In Vitro Fluorometric IC50 Measurements [1]
Half-maximal inhibitory concentration (IC50) values of FAP ligands for recombinant human FAP, DPP4, and PREP were determined. FAP (pH 7.5), PREP (pH 7.5), and DPP4 (pH 8.0) were incubated at room temperature for 10 min with 1:10 serial dilutions of FAP ligands (PNT6555, PNT6952, and PNT6522) in 96-well plates. 7-Amino-4-methylcoumarin (AMC) fluorogenic substrates (carboxybenzyl (Z)-Gly-Pro-AMC for FAP and PREP and Gly-Pro-AMC for DPP4) were added to the reactions at a final concentration of 25 µM. After further incubation for 15 min at room temperature, enzyme activity was measured by fluorimetry (Ex380 nm:Em460 nm). A modified method with N-(4-quinolinoyl)-d-Ala-Pro (3144)–AMC as the FAP substrate was also used for IC50 assays with recombinant human and mouse FAP. The enzymes were incubated at 37°C for 10 min with 1:10 serial dilutions of FAP ligands. 3144-AMC was added at a final concentration of 25 μM, and incubation was continued for a further 30 min at 37°C before fluorimetry.

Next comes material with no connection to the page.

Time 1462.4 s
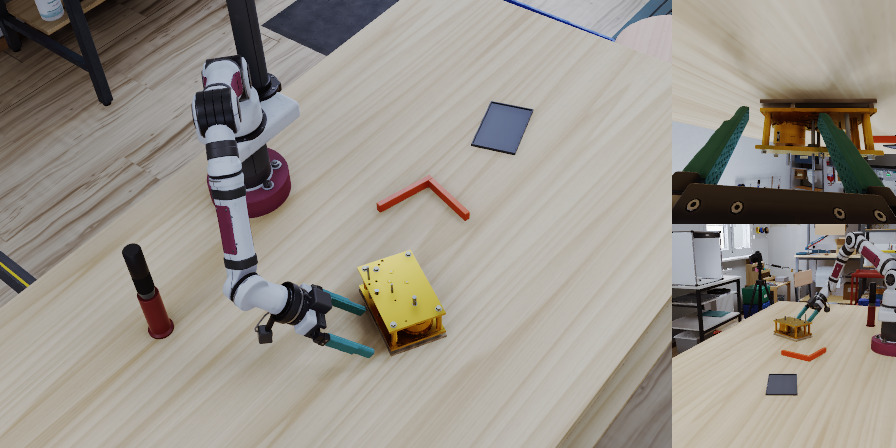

For IC50 assays with serum samples, 1:10 dilutions of human serum and Sprague–Dawley rat serum and a 1:100 dilution of mouse serum were incubated at 37°C for 10 min with 1:10 serial dilutions of FAP ligands. 3144-AMC was added at a final concentration of 25 μM (rat serum) or 50 μM (human serum and mouse serum), and incubation was continued for a further 30 min at 37°C before fluorimetry.
For IC50 assays with cell membrane FAP, HEK-mFAP cells were harvested from bulk cultures grown to approximately 80% confluency and plated in 96-well plates. After incubation overnight, 1:10 serial dilutions of FAP ligands were incubated with the cells for 1 h. 3144-AMC was added at a final concentration of 20 μM, and 37°C incubation was continued for a further 30 min before fluorimetry.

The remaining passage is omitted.